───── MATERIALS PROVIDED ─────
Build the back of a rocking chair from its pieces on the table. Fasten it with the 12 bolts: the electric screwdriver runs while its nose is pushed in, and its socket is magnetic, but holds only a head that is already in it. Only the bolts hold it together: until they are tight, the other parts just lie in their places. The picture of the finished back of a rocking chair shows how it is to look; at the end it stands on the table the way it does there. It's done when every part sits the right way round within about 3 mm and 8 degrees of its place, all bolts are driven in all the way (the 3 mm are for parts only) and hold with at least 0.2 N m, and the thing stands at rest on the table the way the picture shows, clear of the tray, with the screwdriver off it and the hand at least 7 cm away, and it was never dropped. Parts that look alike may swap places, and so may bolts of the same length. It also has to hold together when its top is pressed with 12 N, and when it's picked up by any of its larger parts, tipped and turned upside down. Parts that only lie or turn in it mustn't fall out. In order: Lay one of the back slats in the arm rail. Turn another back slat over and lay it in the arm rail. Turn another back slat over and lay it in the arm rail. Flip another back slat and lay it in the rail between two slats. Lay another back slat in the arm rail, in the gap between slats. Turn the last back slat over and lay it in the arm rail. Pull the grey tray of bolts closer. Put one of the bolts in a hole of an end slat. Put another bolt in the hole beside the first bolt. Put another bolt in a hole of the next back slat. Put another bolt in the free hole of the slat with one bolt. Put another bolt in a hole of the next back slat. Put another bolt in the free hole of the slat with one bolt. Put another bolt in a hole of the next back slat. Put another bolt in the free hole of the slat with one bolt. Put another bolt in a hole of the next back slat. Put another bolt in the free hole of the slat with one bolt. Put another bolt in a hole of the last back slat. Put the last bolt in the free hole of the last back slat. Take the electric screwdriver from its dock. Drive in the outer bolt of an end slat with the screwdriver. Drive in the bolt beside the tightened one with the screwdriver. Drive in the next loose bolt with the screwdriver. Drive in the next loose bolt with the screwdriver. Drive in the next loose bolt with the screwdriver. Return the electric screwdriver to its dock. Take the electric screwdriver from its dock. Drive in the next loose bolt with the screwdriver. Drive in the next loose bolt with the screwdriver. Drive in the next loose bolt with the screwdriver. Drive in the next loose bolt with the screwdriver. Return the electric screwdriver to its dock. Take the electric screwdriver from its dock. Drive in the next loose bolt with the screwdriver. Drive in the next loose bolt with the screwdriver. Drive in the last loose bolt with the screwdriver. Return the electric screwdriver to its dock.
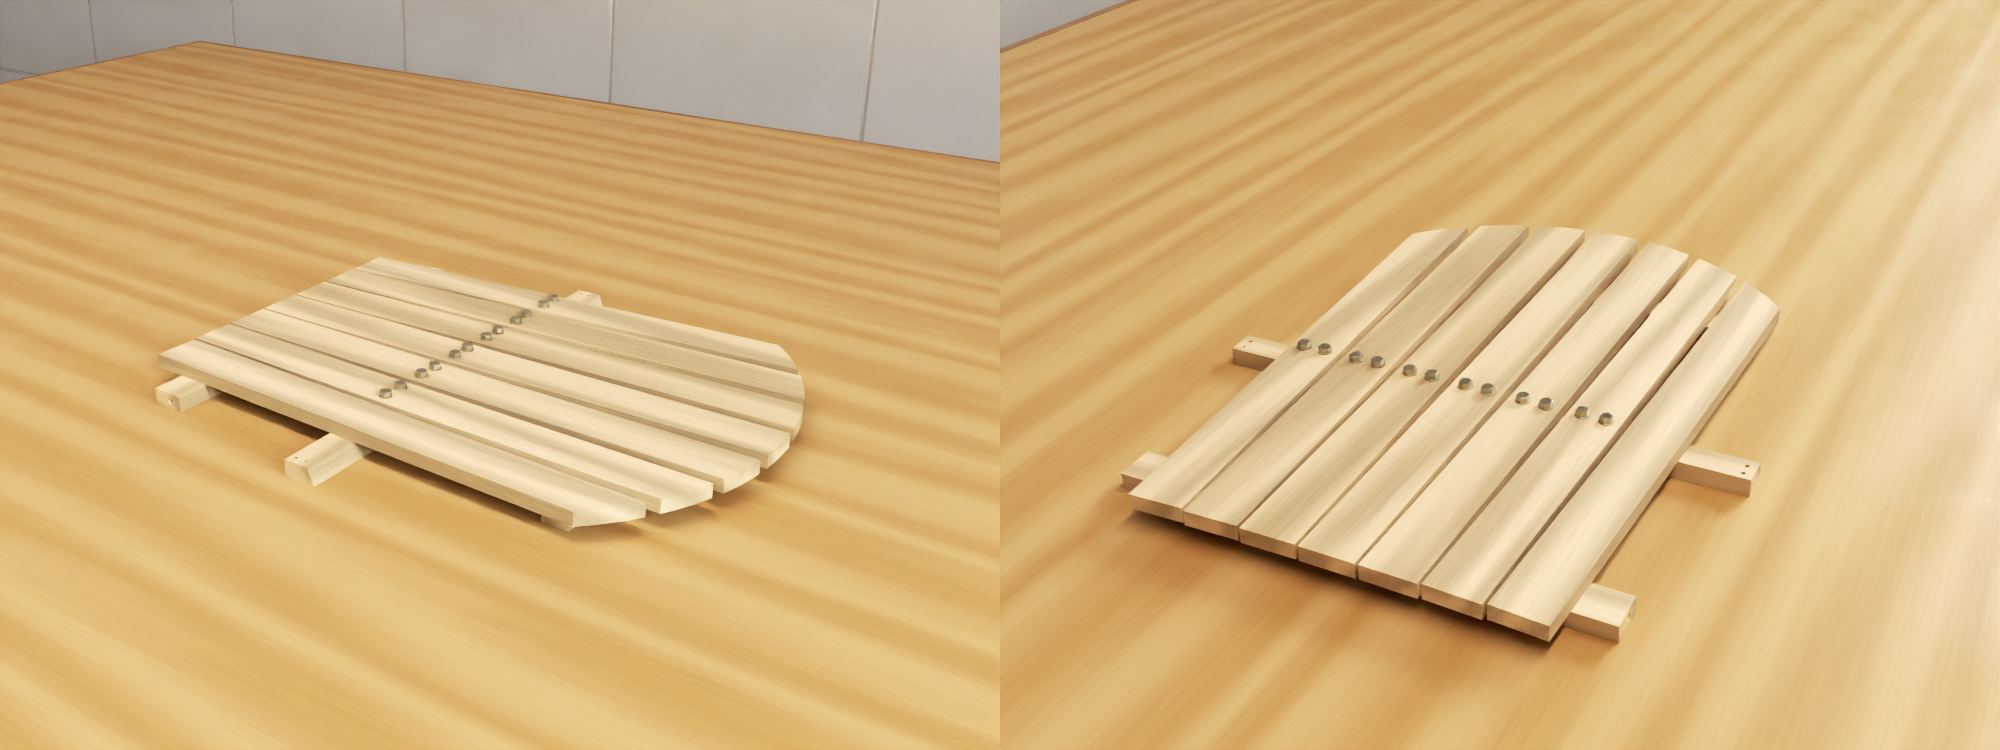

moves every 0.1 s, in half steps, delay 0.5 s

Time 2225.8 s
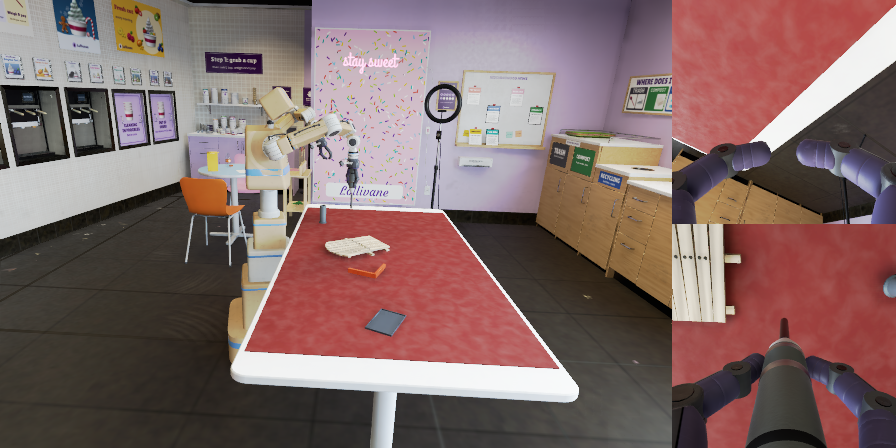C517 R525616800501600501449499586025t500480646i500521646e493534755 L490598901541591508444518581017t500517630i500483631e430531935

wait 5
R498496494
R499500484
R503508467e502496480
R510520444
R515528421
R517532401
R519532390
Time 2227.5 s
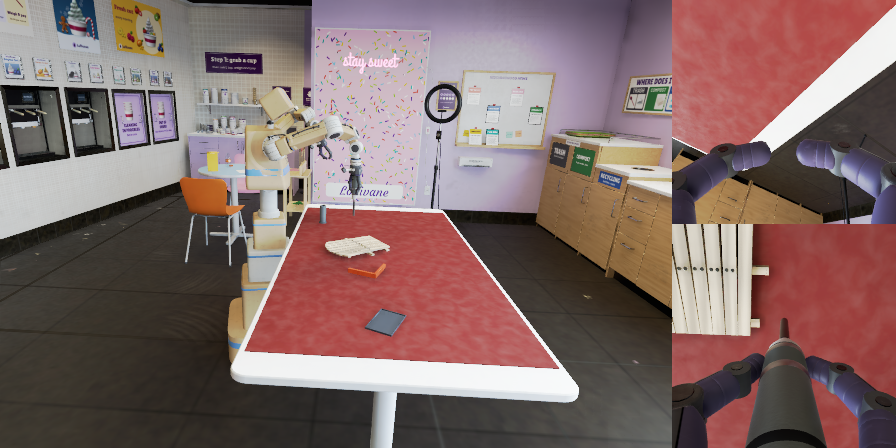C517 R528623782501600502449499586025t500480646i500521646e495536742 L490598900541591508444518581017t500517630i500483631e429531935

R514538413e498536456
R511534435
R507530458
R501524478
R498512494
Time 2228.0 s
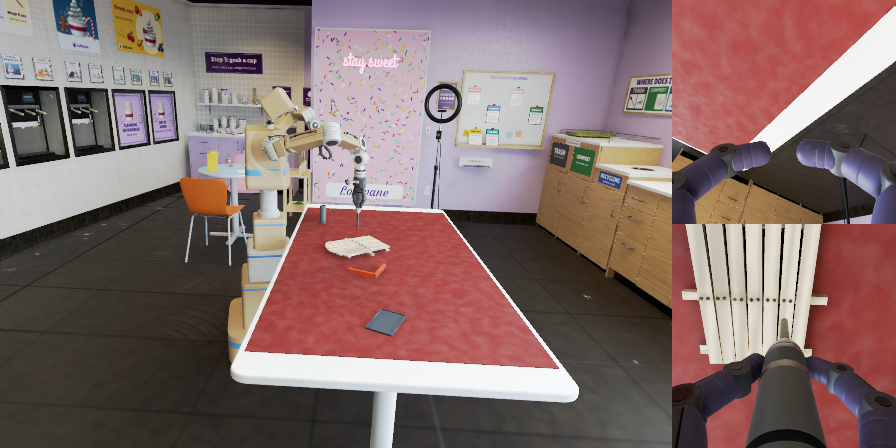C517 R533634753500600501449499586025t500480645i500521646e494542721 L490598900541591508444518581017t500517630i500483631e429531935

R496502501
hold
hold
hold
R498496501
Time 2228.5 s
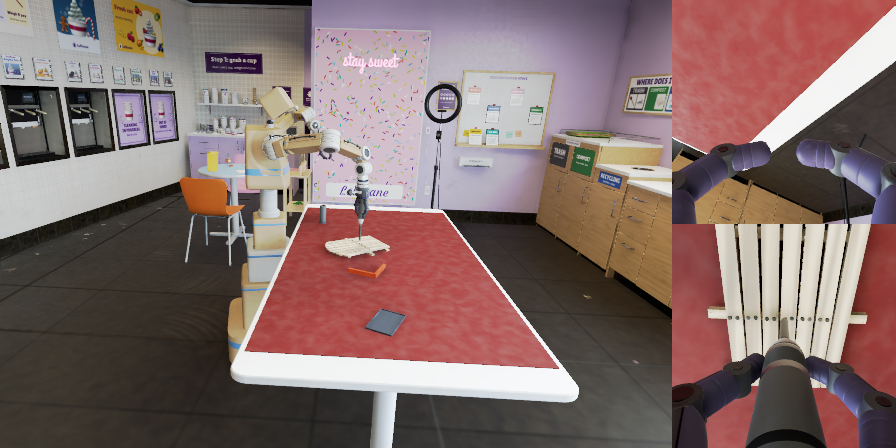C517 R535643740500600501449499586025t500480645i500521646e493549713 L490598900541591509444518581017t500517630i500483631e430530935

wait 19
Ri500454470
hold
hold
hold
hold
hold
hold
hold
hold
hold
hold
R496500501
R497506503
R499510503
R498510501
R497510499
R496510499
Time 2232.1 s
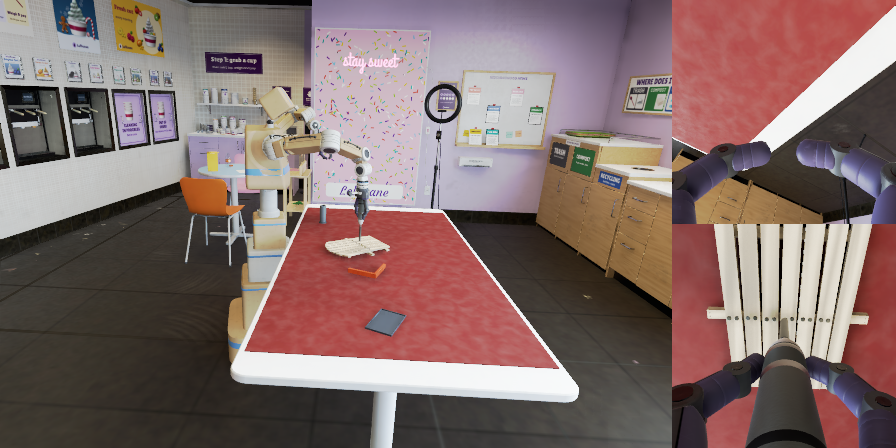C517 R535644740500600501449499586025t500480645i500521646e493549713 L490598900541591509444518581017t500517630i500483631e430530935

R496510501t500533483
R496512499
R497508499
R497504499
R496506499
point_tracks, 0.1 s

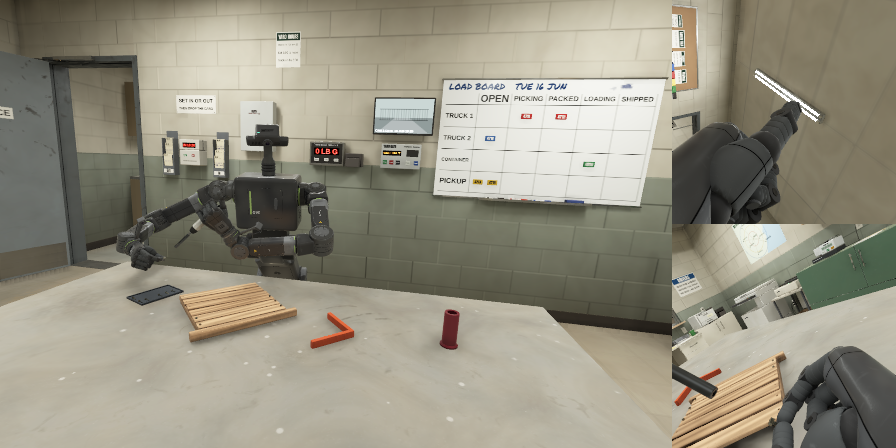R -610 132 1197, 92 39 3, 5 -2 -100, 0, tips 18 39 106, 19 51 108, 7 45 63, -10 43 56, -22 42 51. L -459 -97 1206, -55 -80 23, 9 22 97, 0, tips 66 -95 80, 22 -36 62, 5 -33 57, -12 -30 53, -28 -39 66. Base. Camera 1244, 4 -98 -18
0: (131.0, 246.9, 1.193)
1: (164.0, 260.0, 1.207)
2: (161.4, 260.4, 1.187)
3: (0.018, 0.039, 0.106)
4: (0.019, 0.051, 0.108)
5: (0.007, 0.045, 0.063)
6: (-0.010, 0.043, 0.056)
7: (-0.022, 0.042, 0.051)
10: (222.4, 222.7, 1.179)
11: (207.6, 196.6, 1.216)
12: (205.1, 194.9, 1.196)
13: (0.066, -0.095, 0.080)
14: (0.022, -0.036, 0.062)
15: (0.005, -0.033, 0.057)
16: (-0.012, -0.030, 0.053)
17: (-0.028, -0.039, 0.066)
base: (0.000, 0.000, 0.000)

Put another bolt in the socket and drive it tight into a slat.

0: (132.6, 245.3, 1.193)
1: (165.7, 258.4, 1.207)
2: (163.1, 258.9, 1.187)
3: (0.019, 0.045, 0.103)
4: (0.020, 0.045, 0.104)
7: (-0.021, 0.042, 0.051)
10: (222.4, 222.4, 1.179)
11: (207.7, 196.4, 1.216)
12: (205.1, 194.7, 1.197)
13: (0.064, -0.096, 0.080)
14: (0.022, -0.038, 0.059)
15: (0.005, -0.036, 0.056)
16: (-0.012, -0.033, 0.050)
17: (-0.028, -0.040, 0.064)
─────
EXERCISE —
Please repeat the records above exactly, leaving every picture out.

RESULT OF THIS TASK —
Build the back of a rocking chair from its pieces on the table. Fasten it with the 12 bolts: the electric screwdriver runs while its nose is pushed in, and its socket is magnetic, but holds only a head that is already in it. Only the bolts hold it together: until they are tight, the other parts just lie in their places. The picture of the finished back of a rocking chair shows how it is to look; at the end it stands on the table the way it does there. It's done when every part sits the right way round within about 3 mm and 8 degrees of its place, all bolts are driven in all the way (the 3 mm are for parts only) and hold with at least 0.2 N m, and the thing stands at rest on the table the way the picture shows, clear of the tray, with the screwdriver off it and the hand at least 7 cm away, and it was never dropped. Parts that look alike may swap places, and so may bolts of the same length. It also has to hold together when its top is pressed with 12 N, and when it's picked up by any of its larger parts, tipped and turned upside down. Parts that only lie or turn in it mustn't fall out. In order: Lay one of the back slats in the arm rail. Turn another back slat over and lay it in the arm rail. Turn another back slat over and lay it in the arm rail. Flip another back slat and lay it in the rail between two slats. Lay another back slat in the arm rail, in the gap between slats. Turn the last back slat over and lay it in the arm rail. Pull the grey tray of bolts closer. Put one of the bolts in a hole of an end slat. Put another bolt in the hole beside the first bolt. Put another bolt in a hole of the next back slat. Put another bolt in the free hole of the slat with one bolt. Put another bolt in a hole of the next back slat. Put another bolt in the free hole of the slat with one bolt. Put another bolt in a hole of the next back slat. Put another bolt in the free hole of the slat with one bolt. Put another bolt in a hole of the next back slat. Put another bolt in the free hole of the slat with one bolt. Put another bolt in a hole of the last back slat. Put the last bolt in the free hole of the last back slat. Take the electric screwdriver from its dock. Drive in the outer bolt of an end slat with the screwdriver. Drive in the bolt beside the tightened one with the screwdriver. Drive in the next loose bolt with the screwdriver. Drive in the next loose bolt with the screwdriver. Drive in the next loose bolt with the screwdriver. Return the electric screwdriver to its dock. Take the electric screwdriver from its dock. Drive in the next loose bolt with the screwdriver. Drive in the next loose bolt with the screwdriver. Drive in the next loose bolt with the screwdriver. Drive in the next loose bolt with the screwdriver. Return the electric screwdriver to its dock. Take the electric screwdriver from its dock. Drive in the next loose bolt with the screwdriver. Drive in the next loose bolt with the screwdriver. Drive in the last loose bolt with the screwdriver. Return the electric screwdriver to its dock.

moves every 0.1 s, in half steps, delay 0.5 s

Time 2225.8 s
C517 R525616800501600501449499586025t500480646i500521646e493534755 L490598901541591508444518581017t500517630i500483631e430531935

wait 5
R498496494
R499500484
R503508467e502496480
R510520444
R515528421
R517532401
R519532390
Time 2227.5 s
C517 R528623782501600502449499586025t500480646i500521646e495536742 L490598900541591508444518581017t500517630i500483631e429531935

R514538413e498536456
R511534435
R507530458
R501524478
R498512494
Time 2228.0 s
C517 R533634753500600501449499586025t500480645i500521646e494542721 L490598900541591508444518581017t500517630i500483631e429531935

R496502501
hold
hold
hold
R498496501
Time 2228.5 s
C517 R535643740500600501449499586025t500480645i500521646e493549713 L490598900541591509444518581017t500517630i500483631e430530935

wait 19
Ri500454470
hold
hold
hold
hold
hold
hold
hold
hold
hold
hold
R496500501
R497506503
R499510503
R498510501
R497510499
R496510499
Time 2232.1 s
C517 R535644740500600501449499586025t500480645i500521646e493549713 L490598900541591509444518581017t500517630i500483631e430530935

R496510501t500533483
R496512499
R497508499
R497504499
R496506499
point_tracks, 0.1 s

R -610 132 1197, 92 39 3, 5 -2 -100, 0, tips 18 39 106, 19 51 108, 7 45 63, -10 43 56, -22 42 51. L -459 -97 1206, -55 -80 23, 9 22 97, 0, tips 66 -95 80, 22 -36 62, 5 -33 57, -12 -30 53, -28 -39 66. Base. Camera 1244, 4 -98 -18
0: (131.0, 246.9, 1.193)
1: (164.0, 260.0, 1.207)
2: (161.4, 260.4, 1.187)
3: (0.018, 0.039, 0.106)
4: (0.019, 0.051, 0.108)
5: (0.007, 0.045, 0.063)
6: (-0.010, 0.043, 0.056)
7: (-0.022, 0.042, 0.051)
10: (222.4, 222.7, 1.179)
11: (207.6, 196.6, 1.216)
12: (205.1, 194.9, 1.196)
13: (0.066, -0.095, 0.080)
14: (0.022, -0.036, 0.062)
15: (0.005, -0.033, 0.057)
16: (-0.012, -0.030, 0.053)
17: (-0.028, -0.039, 0.066)
base: (0.000, 0.000, 0.000)

Put another bolt in the socket and drive it tight into a slat.

0: (132.6, 245.3, 1.193)
1: (165.7, 258.4, 1.207)
2: (163.1, 258.9, 1.187)
3: (0.019, 0.045, 0.103)
4: (0.020, 0.045, 0.104)
7: (-0.021, 0.042, 0.051)
10: (222.4, 222.4, 1.179)
11: (207.7, 196.4, 1.216)
12: (205.1, 194.7, 1.197)
13: (0.064, -0.096, 0.080)
14: (0.022, -0.038, 0.059)
15: (0.005, -0.036, 0.056)
16: (-0.012, -0.033, 0.050)
17: (-0.028, -0.040, 0.064)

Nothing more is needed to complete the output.